Anyway, Starkiller winds up founding the rebel alliance, because why not have the most pivotal moment in the franchise's history be orchestrated by an emotionless dork with no connection to anyone or anything we've previously given two shits about, and then seconds later Darth Vader arrives in order to arrest the rebels. Starkiller feels betrayed because the mission he was pretending(?) to do was not the one he was pretending(?) to accept, but rather Vader was pretending the whole time, and I don't know, there was clearly some goal he had, which was thwarted here, but they never say what it was.

At this point, Starkiller has no choice but to storm the still under construction Death Star and stage a daring rescue of the rebel leaders (because what the hell does "canon" even mean any more). He does so, defeating both Darth Vader and the Emperor in the process (arghh!), and then when he has the Emperor at his mercy, his Jedi mentor warns him not to strike him down in anger . . . despite the fact that the whole goddamned point of the fucking Rebel Alliance that you just formed is to overthrow this exact guy, and what the hell were you even planning on doing with and evil space wizard anyway, and fuck you Starkiller, you cannot steal Luke Skywalker's best scene without ever struggling with your murderous past in any way or doing anything to redeem yourself, and no, feeling "love" for the sexy lady pilot with no discernible personality doesn't count because even sociopaths get boners!

GRRRRR!!!!!

And then the Emperor uses this moment of moral confusion to regain his powers and temporarily incapacitate Starkiller so Darth Vader can kill him, the Rebels somehow escape, and that's the end of the game.

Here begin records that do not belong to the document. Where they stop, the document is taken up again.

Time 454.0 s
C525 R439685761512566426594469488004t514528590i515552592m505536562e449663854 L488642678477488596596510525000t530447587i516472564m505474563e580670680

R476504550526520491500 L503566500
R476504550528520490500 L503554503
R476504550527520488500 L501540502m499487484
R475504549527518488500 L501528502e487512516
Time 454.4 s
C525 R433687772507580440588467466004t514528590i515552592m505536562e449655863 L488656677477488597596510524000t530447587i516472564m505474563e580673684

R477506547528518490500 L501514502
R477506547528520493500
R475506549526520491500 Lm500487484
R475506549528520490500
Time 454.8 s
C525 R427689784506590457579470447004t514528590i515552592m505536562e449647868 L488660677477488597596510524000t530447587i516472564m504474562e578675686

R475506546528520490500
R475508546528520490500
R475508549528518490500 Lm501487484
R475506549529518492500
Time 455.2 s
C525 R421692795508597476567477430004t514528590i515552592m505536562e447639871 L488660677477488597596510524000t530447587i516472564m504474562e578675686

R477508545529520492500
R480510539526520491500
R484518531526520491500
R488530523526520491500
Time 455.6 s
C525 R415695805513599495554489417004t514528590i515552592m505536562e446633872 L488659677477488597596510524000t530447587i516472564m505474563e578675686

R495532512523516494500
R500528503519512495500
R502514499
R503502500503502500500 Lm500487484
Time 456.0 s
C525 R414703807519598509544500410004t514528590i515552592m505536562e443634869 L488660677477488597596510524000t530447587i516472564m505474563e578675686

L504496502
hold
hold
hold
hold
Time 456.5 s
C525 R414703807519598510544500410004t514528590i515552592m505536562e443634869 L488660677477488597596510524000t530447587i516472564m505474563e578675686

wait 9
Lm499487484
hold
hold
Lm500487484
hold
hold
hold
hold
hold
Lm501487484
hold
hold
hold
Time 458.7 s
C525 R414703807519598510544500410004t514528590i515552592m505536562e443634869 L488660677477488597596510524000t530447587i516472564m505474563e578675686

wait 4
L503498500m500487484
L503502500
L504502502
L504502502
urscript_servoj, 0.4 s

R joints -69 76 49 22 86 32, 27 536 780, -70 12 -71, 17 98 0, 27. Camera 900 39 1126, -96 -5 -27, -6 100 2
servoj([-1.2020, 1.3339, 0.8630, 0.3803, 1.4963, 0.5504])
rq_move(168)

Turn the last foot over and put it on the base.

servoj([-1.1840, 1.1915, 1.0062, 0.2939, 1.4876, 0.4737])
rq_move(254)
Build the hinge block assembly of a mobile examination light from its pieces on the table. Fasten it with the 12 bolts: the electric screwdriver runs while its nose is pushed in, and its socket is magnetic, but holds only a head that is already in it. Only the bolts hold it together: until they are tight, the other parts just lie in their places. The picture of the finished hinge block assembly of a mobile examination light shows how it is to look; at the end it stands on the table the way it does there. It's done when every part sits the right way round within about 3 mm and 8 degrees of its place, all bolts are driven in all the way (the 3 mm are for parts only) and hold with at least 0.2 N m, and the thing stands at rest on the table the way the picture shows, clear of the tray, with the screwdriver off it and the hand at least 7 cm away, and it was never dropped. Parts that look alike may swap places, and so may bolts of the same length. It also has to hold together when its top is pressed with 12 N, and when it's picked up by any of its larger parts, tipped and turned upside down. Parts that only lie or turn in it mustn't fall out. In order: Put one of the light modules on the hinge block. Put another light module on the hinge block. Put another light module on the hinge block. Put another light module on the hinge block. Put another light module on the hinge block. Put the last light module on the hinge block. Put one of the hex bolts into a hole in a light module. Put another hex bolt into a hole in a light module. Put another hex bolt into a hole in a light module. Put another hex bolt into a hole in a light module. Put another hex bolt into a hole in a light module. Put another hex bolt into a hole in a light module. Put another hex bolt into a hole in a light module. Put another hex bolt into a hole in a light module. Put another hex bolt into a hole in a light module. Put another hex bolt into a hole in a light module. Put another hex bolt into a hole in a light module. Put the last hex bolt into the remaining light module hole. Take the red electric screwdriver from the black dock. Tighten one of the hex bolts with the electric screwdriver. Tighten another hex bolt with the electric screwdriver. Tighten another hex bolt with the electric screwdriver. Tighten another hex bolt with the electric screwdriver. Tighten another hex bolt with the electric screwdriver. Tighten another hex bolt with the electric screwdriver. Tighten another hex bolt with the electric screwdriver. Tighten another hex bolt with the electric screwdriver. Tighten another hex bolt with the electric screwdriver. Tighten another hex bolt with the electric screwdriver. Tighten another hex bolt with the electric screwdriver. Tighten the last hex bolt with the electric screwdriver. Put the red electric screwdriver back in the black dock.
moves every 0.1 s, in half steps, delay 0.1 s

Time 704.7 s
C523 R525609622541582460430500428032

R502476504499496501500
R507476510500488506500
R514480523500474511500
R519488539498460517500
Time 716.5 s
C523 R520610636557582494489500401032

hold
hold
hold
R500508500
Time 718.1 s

Okay, it looks like I wound up being pretty scathing after all. I guess I liked the shapeshifting robot that was always humorously threatening to kill the main character. It was cool seeing Shaak-ti, one of the distinctive looking background Jedi from the prequels, in action, though some asshole killed her before she could do anything really interesting.

Despite my grumbling here, playing the game was not a non-stop ragefest, however. Mostly I just tuned the story out and focused on the gameplay. In truth, it was more like a groan-worthy fanfiction than anything really upsetting. I still have 11 hours to go with this game, and I'm not terribly worried about having to play it again. Who knows, maybe after seeing the plot a second time, it will come to grow on me.